Accurately measuring enterprise value (EV) has never been more important or challenging. Even more so because firms are confronted by growing volumes of data, and the stakes implied in misinterpreting the value of that data have risen to new heights.
Data is no longer the domain of tech companies or IT departments — it is fast becoming a centerpiece of corporate value creation more generally. Today most organizations are data-driven to one degree or another. Data contributes not only to brand equity, but to what constitutes product and service delivery in globally connected and hyper-competitive markets. Failure to accurately quantify the enterprise value of data (EvD) may therefore woefully undervalue the importance of cyber-security investments, as well as the face values typically applied to cyber insurance policies.

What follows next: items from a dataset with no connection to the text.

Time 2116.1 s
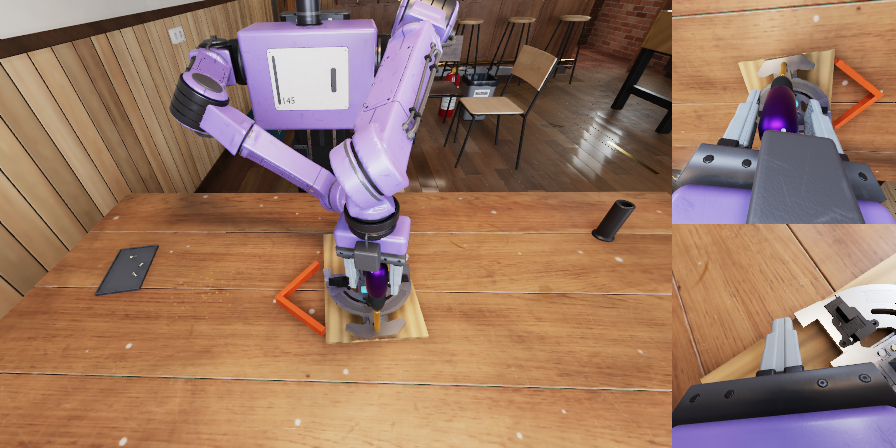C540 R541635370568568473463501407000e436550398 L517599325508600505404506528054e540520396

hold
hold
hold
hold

Definitions for what constitutes EvD, and methodologies to calculate its value, remain in their infancy. The closest proxy for EvD is to look at a firm’s intangible value, however, this will still fall short of fully estimating the value and therefore the risk inherent in data-laden enterprises. Many attempts to do so have proven to be flawed — even for some of the largest and best known firms in the world.
For example, at the end of its 2015 fiscal year, Apple’s balance sheet stated tangible assets of $290 billion as a contribution to its annual revenues, with approximately $141 billion worth of intangible assets — a combination of intellectual capital, brand equity, and (investor and consumer) goodwill. Using the same formula, Apple’s intangible assets in 2014 were $280 billion — or almost twice the value of its 2015 calculation. By its own estimation, Apple had lost 50% of its intangible value over the previous 12 months, revealing the limits of using a simple intangible value calculation.
The challenge is to quantify the precise value of data to a firm so that economic value can be ascribed to this asset class over time.